Steven Levitt and Stephen Dubner, authors of of the best-seller “Freakonomics,” have applied economic reasoning to all manner of social and public policy issues, from crime to drugs, parenting to sumo wrestling. Now they have turned their sights upon transportation.

“Americans drive too much,” Levitt and Dubner proclaim on their blog. “This isn’t a political or moral argument; it’s an economic one.”

The cost to motorists of driving does not incorporate significant externalities, such as traffic congestion, carbon emissions and traffic accidents. While Global Warming and greenhouses gases get all the attention these days, the social cost of CO2 emissions amounts to a modest $20 billion yearly in the United States, the authors say. Congestion costs significantly more: $78 billion a year. But the biggy is traffic accidents, which runs up the tab by $220 billion a year.

The authors are big fans of congestion tolls, which allocate scarce roadway capacity, as well as the gasoline tax. (Gee, they sound just like Bacon’s Rebellion!) But they acknowledge that “political hysterics” are not conducive to either solution. But there may be a way to rationally allocate the costs of driving by reforming the market for automobile insurance, Levitt and Dubner suggest.

While some insurance companies do offer a small discount for driving less — usually based on self-reporting, which has an obvious shortcoming — U.S. auto insurance is generally an all-you-can-eat affair. Which means that the 27,000 more miles than Zelda that Arthur drives don’t cost him a penny, even as each mile produces externalities for everyone. It also means that low-mileage drivers like Zelda subsidize high-mileage drivers like Arthur.

Crediting other economists for the idea, Levitt and Dubner advocate “Pay As You Drive” insurance: All other things being equal, the more miles you drive, the greater risk you have of getting into an accident, and the more insurance you should pay.
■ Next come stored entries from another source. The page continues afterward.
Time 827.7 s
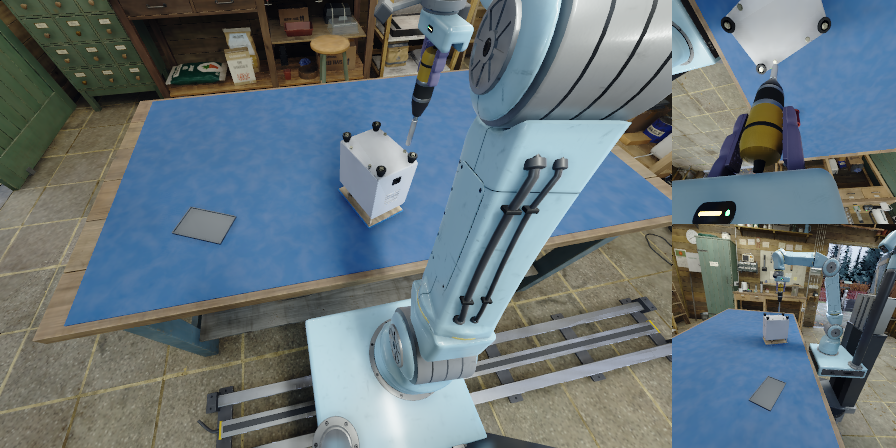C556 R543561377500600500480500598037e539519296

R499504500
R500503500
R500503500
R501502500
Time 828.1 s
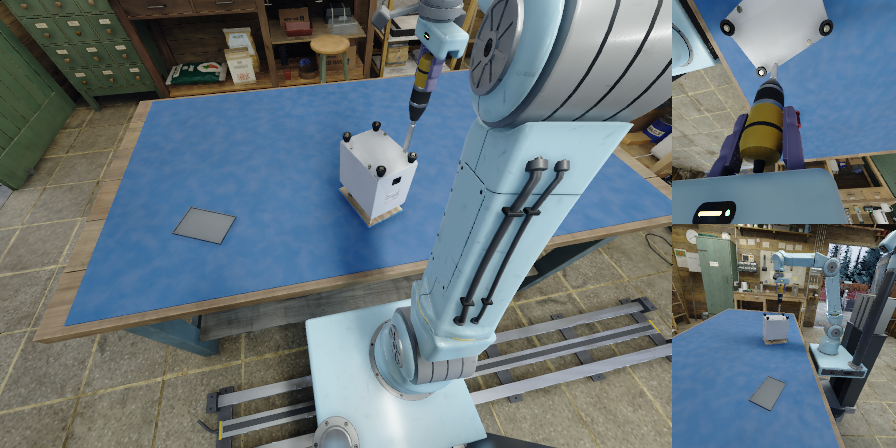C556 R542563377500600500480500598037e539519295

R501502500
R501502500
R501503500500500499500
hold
PAYD insurance programs are entering the marketplace but it is too early to determine if insurance companies like Progressive Insurance will make money. If all they do is give discounts to their own low-mileage customers while their high-mileage customers seek cheaper insurance elsewhere, they’ll lose business. On the other hand, such policies may succeed in luring low-mileage customers from other insurers. Society has a vested interest in seeing PAYD succeed. Write Levitt and Dubner:

If Progressive’s PAYD insurance can induce some of its high-mileage customers to drive less and especially to drive more safely, resulting in smaller claims payouts for Progressive and fewer negative externalities for everyone, then it could truly be a win-win-win situation.

Insurance is regulated by state government. The General Assembly should take the lead in studying the feasibility of introducing PAYD insurance in Virginia. Politically, PAYD should be less controversial than tolls and gasoline taxes — it’s hard to make the argument with a straight face that people who drive more shouldn’t also pay more insurance — so we can hope that legislators might be willing to tackle it.

All things considered, PAYD is one of the best ideas I’ve heard in a long time. (Hat tip to Jonathan Mallard for pointing me to the Freakonomics blog.)